Ne sachant que faire d’autre, le père de deux enfants a cherché du réconfort auprès d’amis.
« J’ai commencé à demander à mes amis de m’aider à subvenir aux besoins de ma famille », a-t-il déclaré. «J’avais l’impression d’approcher la fin de ma vie.»
Sa mère, qui vit au Royaume-Uni, a appelé, paniquée. “Tout ce que je pouvais faire, c’était lui dire de ne pas s’inquiéter”, a-t-il déclaré.
Finalement, les secours sont arrivés avant que les flammes n’éclatent.
Vers 17 heures, environ deux heures après que sa femme l’ait appelé pour l’avertir, les pompiers ont amené une échelle jusqu’à l’échafaudage devant sa fenêtre.
Li a demandé aux pompiers d’aller d’abord chercher ses voisins âgés et de les aider à franchir la petite fenêtre donnant sur l’échafaudage, le long de laquelle ils ont rampé jusqu’à atteindre l’échelle.
« Après que mes deux voisins aient été secourus, je suis resté seul dans l’appartement », se souvient-il.
“À ce moment-là, mes sentiments étaient très lourds parce que je savais que je devais quitter cette maison et qu’elle pourrait être engloutie par le feu. J’ai hésité, mais je n’avais pas le choix. Je devais m’enfuir.”
Alors qu’il descendait l’échelle, les pompiers lui ont crié de se couvrir la tête à cause des chutes de débris tout en l’aspergeant d’eau pour le protéger des flammes.
« L’eau froide a trempé tout mon corps et les sensations étaient bouleversantes, difficiles à décrire », a-t-il déclaré. “Mais j’ai eu beaucoup de chance.”
Des dizaines d’habitants des étages supérieurs des immeubles de 32 étages sont restés bloqués encore plus longtemps alors que les pompiers ont dû lutter contre une chaleur extrême pour effectuer des fouilles porte à porte.

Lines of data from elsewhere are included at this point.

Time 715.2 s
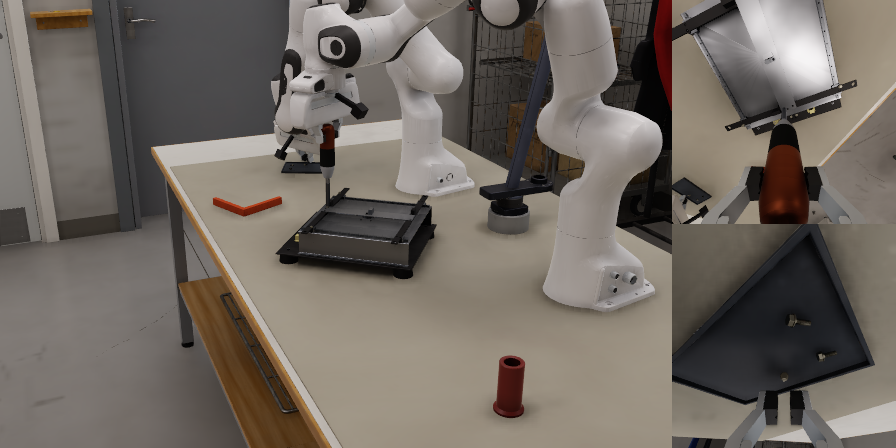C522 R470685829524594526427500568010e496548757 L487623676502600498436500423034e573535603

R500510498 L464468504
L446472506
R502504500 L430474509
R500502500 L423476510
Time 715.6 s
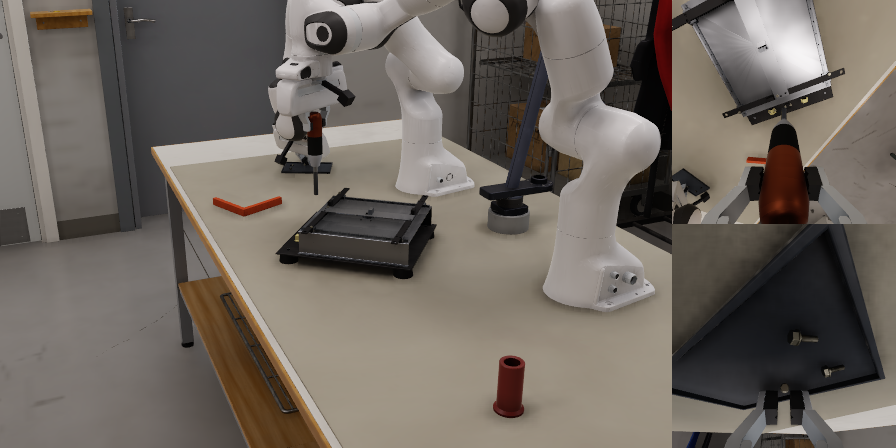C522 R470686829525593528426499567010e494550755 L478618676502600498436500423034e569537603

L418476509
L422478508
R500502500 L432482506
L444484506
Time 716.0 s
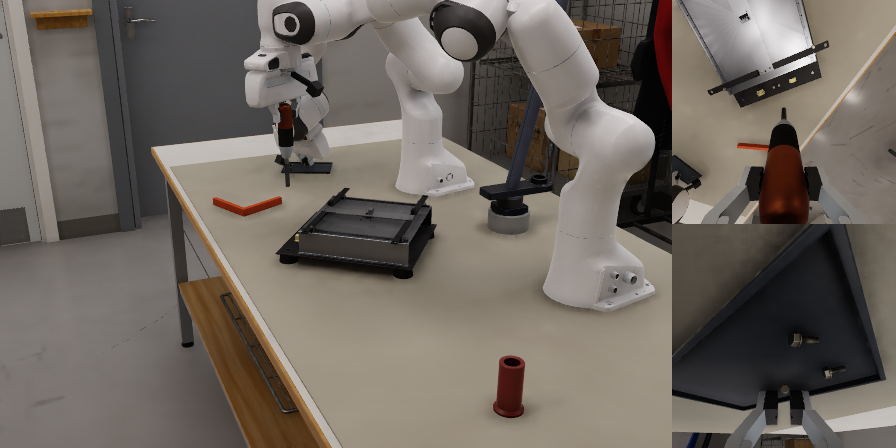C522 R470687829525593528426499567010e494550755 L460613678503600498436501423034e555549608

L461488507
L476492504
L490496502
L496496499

Li a déclaré qu’il n’avait emménagé au deuxième étage qu’en septembre et qu’il avait entendu dire que ses anciens voisins du 29e étage étaient tous morts dans l’incendie.
Réunion de famille émouvante
Environ deux heures après son sauvetage, lors de retrouvailles émouvantes, Li a finalement pu voir sa femme, son fils et sa fille, qui observaient l’incendie de l’extérieur.
“Ma femme a pleuré jusqu’à ce que ses larmes soient complètement sèches et qu’elle ne puisse plus pleurer”, a-t-il déclaré. “Ma fille s’est immédiatement précipitée vers moi, m’a serré dans ses bras et m’a dit : ‘Papa n’est pas mort, papa n’est pas mort.’ Mon fils était assis tranquillement à côté, très calme, mais les larmes coulaient sur son visage.
Comme Chan et son mari et la plupart des autres résidents du complexe d’appartements, Li se demande maintenant quelle est la prochaine étape pour lui et sa famille, malgré l’effusion de soutien qui lui est désormais offerte.
“Peu importe la quantité de fournitures données, elles sont de peu d’utilité – nous ne pouvons transporter que ce que nos deux mains peuvent contenir, même si on nous en donne davantage, nous n’avons aucun endroit où le mettre”, a-t-il déclaré samedi.
“Cependant, je suis très reconnaissant, les habitants de Hong Kong sont pleins de compassion, aidant constamment et faisant des dons généreux”, a-t-il déclaré. « Nous n’avons pas tout vu pour le moment, mais je vais regarder autour de moi et voir ce qui peut nous aider. »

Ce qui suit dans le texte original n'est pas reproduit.